Here is a more extended example using xtargets:
DOC1: <cesDoc version="3.24">
<cesHeader version="2.3">
...
</cesHeader>
<text>
<body id="b1">
<div type=sample id="d1">
<p id="d1p1">
<s id="d1p1s1">J'ai donc dû choisir un autre métier
et j'ai appris à piloter des avions.</s>
<s id="d1p1s2">J'ai volé un peu partout dans le monde.</s>
<s id="d1p1s3">Et la géographie, c'est exact, m'a beaucoup servi.</s>
<s id="d1p1s4">Je savais reconnaître, du premier coup d'oeil, la Chine
de l'Arizona.</s>
<s id="d1p1s5">C'est très utile, si l'on est égaré pendant la nuit.</s>
</p>
</div>
</body>
</text>
</cesDoc>
DOC2: <cesDoc version="3.24">
<cesHeader version="2.3">
...
</cesHeader>
<text>
<body id="b1">
<div type=sample id="d1">
<p id="d1p1">
<s id="d1p1s1">So then I chose another profession, and learned to
pilot aeroplanes.</s>
<s id="d1p1s2">I have flown a little over all parts of the world;
and it is true that geography has been very useful to me.</s>
<s id="d1p1s3">At a glance I can distinguish China from Arizona.</s>
<s id="d1p1s4">If one gets lost in the night, such knowledge is
valuable.</s>
</p>
</div>
</body>
</text>
</cesDoc>
ALIGN DOC:
<cesAlign type=sent version=1.6>
<cesHeader version="2.3">
...
<translations>
<translation trans.loc="text-f.sgml" lang=fr wsd="ISO8859-1" n=1>
<translation trans.loc="text-e.sgml" lang=en wsd="ISO8859-1" n=2>
</translations>
</cesHeader>
<linkList>
<!-- sentence alignments -->
<linkGrp domains="d1 d1" targType="s">
<link xtargets="d1p1s1 ; d1p1s1">
<link xtargets="d1p1s2 d1p1s3 ; d1p1s2">
<link xtargets="d1p1s4 ; d1p1s3">
<link xtargets="d1p1s5 ; d1p1s4">
</linkGrp>
</linkList>
</cesAlign>
If the data to be aligned comprise the content of entire SGML elements (such as <s>, <p>, etc.), and when only two files are to be aligned, the fromLoc and toLoc attributes on the <link> element can be used to accomplish the aliignment.
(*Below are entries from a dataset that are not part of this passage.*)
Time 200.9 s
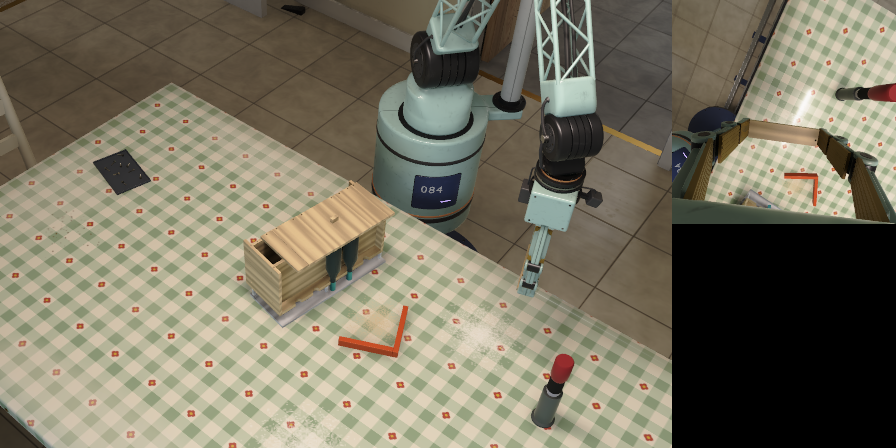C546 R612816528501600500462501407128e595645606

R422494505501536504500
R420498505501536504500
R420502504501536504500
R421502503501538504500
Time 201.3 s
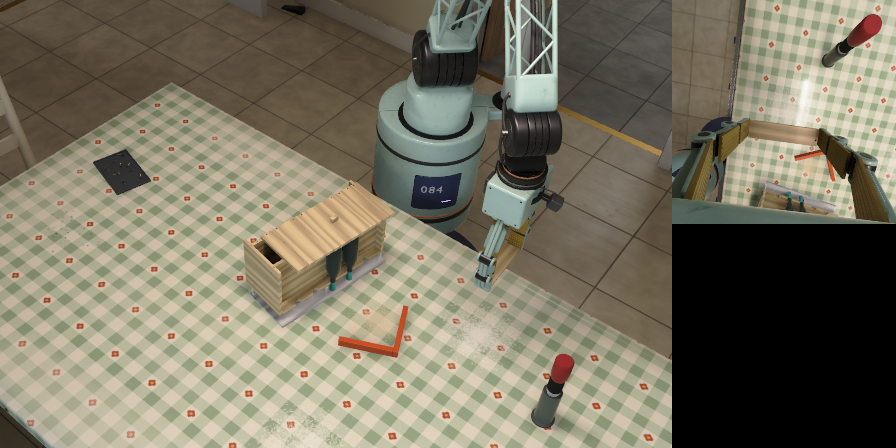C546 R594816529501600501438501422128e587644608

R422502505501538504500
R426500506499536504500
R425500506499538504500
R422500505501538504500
For example:
<link fromLoc="2.1.1.1.2.1" toLoc="2.1.1.1.3.2">
When the data does not comprise the entire content of an SGML element, it must be referenced by the method outlined in section 5.1., Locators. This demands the use of <xptr> elements, since each target must specify a starting and ending location for the referenced string in each of the aligned documents. Therefore it is necessary to specify something like the following:
<xptr id=En1 doc=EN104 from="2.1.1.1.2.1\1" to="2.1.1.1.2.1\5">
<xptr id=Fr1 doc=FR413 from="2.1.1.1.2.1\1" to="2.1.1.1.2.1\8">
<link targets="En1 Fr1">For alignments involving three or more documents, this same mechanism is used, since any number of IDs can be specified in the value field of the targets attribute on the <link> element. For example:
<xptr id=En1 doc=EN104 from="2.1.1.1.2.1\1" to="2.1.1.1.2.1\5">
<xptr id=Fr1 doc=FR413 from="2.1.1.1.2.1\1" to="2.1.1.1.2.1\8">
<xptr id=De1 doc=DE234 from="2.1.1.1.2.1\4" to="2.1.1.1.2.1\12">
<link targets="En1 Fr1 De1">One-to-many and many-to-many alignments are accomplished by using <ptr> elements to associate <xptr> elements, which then may be linked as a group using the mechanisms above. For example, this encoding aligns two sentences in one text with one in another:
<xptr id=Es43 from="2.1.1.1.2.1" to="2.1.1.1.3.2">
<xptr id=Es44 from="2.1.1.1.4.1" to="2.1.1.1.4.2">
<ptr id=Es43.44 targets="Es43 Es44" targOrder=Y>
<link id=Fs42 fromLoc="2.1.1.1.6.1" toLoc="2.1.1.1.6.2">
<link targets="Es43.44 Fs42">In an n-to-zero alignment, only one IDref would appear in the targets attribute on the <link> element.